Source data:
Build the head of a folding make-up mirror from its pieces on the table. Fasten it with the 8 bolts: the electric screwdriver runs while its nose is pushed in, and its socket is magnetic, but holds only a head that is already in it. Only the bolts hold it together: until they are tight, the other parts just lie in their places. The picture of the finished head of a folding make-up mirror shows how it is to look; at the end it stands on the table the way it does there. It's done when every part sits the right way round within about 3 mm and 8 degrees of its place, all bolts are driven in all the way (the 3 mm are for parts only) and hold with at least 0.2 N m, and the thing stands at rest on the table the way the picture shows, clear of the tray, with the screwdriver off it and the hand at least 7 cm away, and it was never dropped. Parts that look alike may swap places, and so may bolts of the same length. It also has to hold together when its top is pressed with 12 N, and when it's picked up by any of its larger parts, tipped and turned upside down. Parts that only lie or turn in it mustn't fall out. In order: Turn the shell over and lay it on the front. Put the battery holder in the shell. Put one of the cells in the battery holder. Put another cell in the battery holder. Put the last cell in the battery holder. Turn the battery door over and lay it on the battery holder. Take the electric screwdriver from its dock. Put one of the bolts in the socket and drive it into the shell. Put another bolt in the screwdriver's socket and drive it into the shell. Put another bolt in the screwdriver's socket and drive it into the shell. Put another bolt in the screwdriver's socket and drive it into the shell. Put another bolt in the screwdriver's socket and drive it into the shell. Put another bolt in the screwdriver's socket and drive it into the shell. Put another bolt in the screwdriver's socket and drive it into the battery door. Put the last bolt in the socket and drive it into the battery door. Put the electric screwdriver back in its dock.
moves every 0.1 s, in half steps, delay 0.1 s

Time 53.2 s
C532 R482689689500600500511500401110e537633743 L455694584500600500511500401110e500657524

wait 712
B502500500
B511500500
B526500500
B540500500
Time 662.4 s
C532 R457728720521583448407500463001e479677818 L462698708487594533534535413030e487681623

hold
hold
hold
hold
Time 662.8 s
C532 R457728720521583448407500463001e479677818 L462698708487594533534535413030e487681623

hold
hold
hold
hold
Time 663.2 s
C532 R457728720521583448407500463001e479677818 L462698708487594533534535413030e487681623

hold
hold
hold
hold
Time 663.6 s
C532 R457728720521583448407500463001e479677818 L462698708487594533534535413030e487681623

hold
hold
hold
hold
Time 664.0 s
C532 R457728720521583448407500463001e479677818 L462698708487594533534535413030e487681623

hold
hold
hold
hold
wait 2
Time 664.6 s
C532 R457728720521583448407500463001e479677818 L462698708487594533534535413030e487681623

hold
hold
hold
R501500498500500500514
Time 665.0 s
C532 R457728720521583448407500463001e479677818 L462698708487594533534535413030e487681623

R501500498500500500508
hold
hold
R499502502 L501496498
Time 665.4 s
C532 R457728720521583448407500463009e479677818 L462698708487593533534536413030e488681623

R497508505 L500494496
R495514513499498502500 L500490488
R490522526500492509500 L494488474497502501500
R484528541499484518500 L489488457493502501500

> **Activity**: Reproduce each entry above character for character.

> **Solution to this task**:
Build the head of a folding make-up mirror from its pieces on the table. Fasten it with the 8 bolts: the electric screwdriver runs while its nose is pushed in, and its socket is magnetic, but holds only a head that is already in it. Only the bolts hold it together: until they are tight, the other parts just lie in their places. The picture of the finished head of a folding make-up mirror shows how it is to look; at the end it stands on the table the way it does there. It's done when every part sits the right way round within about 3 mm and 8 degrees of its place, all bolts are driven in all the way (the 3 mm are for parts only) and hold with at least 0.2 N m, and the thing stands at rest on the table the way the picture shows, clear of the tray, with the screwdriver off it and the hand at least 7 cm away, and it was never dropped. Parts that look alike may swap places, and so may bolts of the same length. It also has to hold together when its top is pressed with 12 N, and when it's picked up by any of its larger parts, tipped and turned upside down. Parts that only lie or turn in it mustn't fall out. In order: Turn the shell over and lay it on the front. Put the battery holder in the shell. Put one of the cells in the battery holder. Put another cell in the battery holder. Put the last cell in the battery holder. Turn the battery door over and lay it on the battery holder. Take the electric screwdriver from its dock. Put one of the bolts in the socket and drive it into the shell. Put another bolt in the screwdriver's socket and drive it into the shell. Put another bolt in the screwdriver's socket and drive it into the shell. Put another bolt in the screwdriver's socket and drive it into the shell. Put another bolt in the screwdriver's socket and drive it into the shell. Put another bolt in the screwdriver's socket and drive it into the shell. Put another bolt in the screwdriver's socket and drive it into the battery door. Put the last bolt in the socket and drive it into the battery door. Put the electric screwdriver back in its dock.
moves every 0.1 s, in half steps, delay 0.1 s

Time 53.2 s
C532 R482689689500600500511500401110e537633743 L455694584500600500511500401110e500657524

wait 712
B502500500
B511500500
B526500500
B540500500
Time 662.4 s
C532 R457728720521583448407500463001e479677818 L462698708487594533534535413030e487681623

hold
hold
hold
hold
Time 662.8 s
C532 R457728720521583448407500463001e479677818 L462698708487594533534535413030e487681623

hold
hold
hold
hold
Time 663.2 s
C532 R457728720521583448407500463001e479677818 L462698708487594533534535413030e487681623

hold
hold
hold
hold
Time 663.6 s
C532 R457728720521583448407500463001e479677818 L462698708487594533534535413030e487681623

hold
hold
hold
hold
Time 664.0 s
C532 R457728720521583448407500463001e479677818 L462698708487594533534535413030e487681623

hold
hold
hold
hold
wait 2
Time 664.6 s
C532 R457728720521583448407500463001e479677818 L462698708487594533534535413030e487681623

hold
hold
hold
R501500498500500500514
Time 665.0 s
C532 R457728720521583448407500463001e479677818 L462698708487594533534535413030e487681623

R501500498500500500508
hold
hold
R499502502 L501496498
Time 665.4 s
C532 R457728720521583448407500463009e479677818 L462698708487593533534536413030e488681623

R497508505 L500494496
R495514513499498502500 L500490488
R490522526500492509500 L494488474497502501500
R484528541499484518500 L489488457493502501500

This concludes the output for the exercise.